On 10/30/07 8:26 PM, Timothy Little wrote:

> However, in the usual cases we're interested in, it is vastly easier:
> Tides are a rate of change of gravitational acceleration over
> distance.  Acceleration is a rate of change of velocity over time.  So
> to determine tidal gradient we can start with the initial velocity
> vector, shift it out some short distance, shift it forward some short
> time, return it back the same distance, then compare it with the same
> vector just moved forward in time.  In other words, compare the vector
> moved around two different paths in spacetime - exactly what the
> Riemann tensor describes.

But that measure will depend not merely on the position, but on the
trajectory of the test particle.  As such, it isn't really measuring the
curvature of space, but the effect on certain trajectories.

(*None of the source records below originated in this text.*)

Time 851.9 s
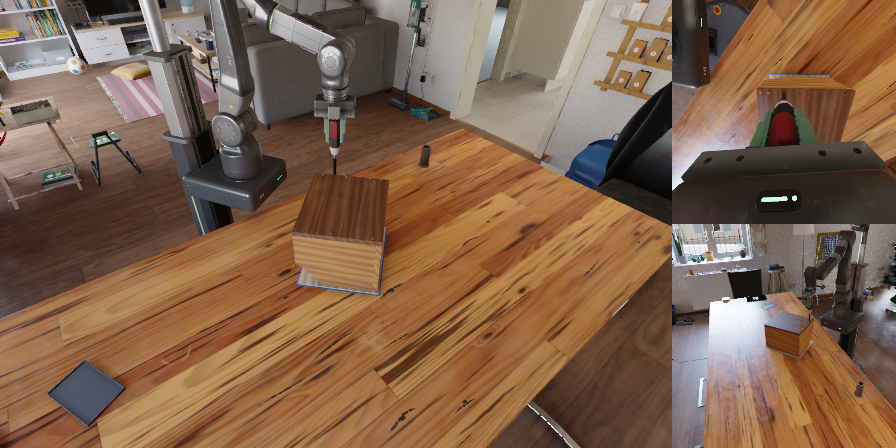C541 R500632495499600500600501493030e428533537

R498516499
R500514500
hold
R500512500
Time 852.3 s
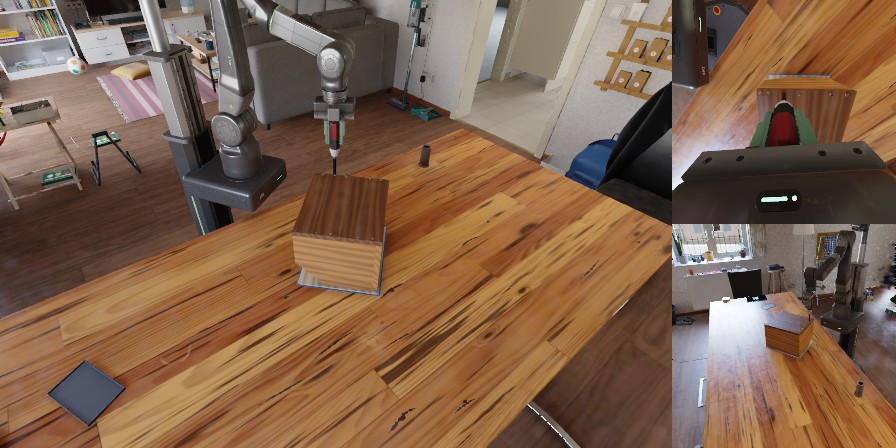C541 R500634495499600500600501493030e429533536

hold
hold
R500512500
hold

> If we choose our coordinates well and make some useful assumptions, we
> can simplify the math drastically.  It turns out that of the 4x4x4x4
> components of the Riemann tensor, we're only interested in 3x3 in most
> situations.  Even better, we can arrange our coordinates so that most
> of those 3x3 components of the Riemann tensor are zeroes, and we're
> left with just 3 numbers.  These are exactly the strengths of the
> tidal gradient in the 3 principal directions.
> 
> So the much shorter version is: in most situations of interest you can
> reduce the nasty Riemann curvature tensor to just three numbers that
> describe the strength of tidal gradient in 3 directions.

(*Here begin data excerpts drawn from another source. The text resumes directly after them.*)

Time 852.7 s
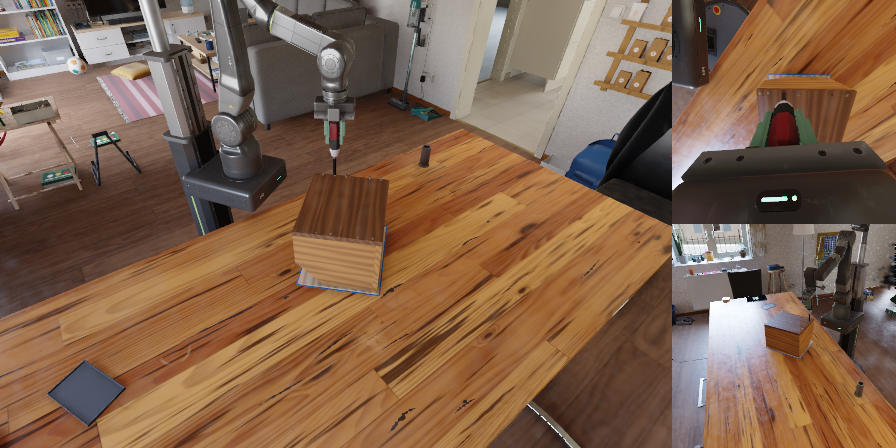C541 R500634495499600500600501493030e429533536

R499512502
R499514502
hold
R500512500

Even reduced to a 3 part vector, you can't compare them like you can
scalars.  With scalars, you can clearly say that *this* value is more than a
set limit, and *that* value is less.

If in 2 tidal gradients (A & B), A has slightly larger value of the
principal direction than B, but B has slightly larger in the other 2
directions, which is "bigger".  Plus it is possible to have "odd"
configurations of space.  For instance, imagine a section of space that is
curved like the surface of a cylinder.  In a very real way, it behaves as if
not curved at all!  Lines that start parallel remain so, just like in a flat
plain.  :)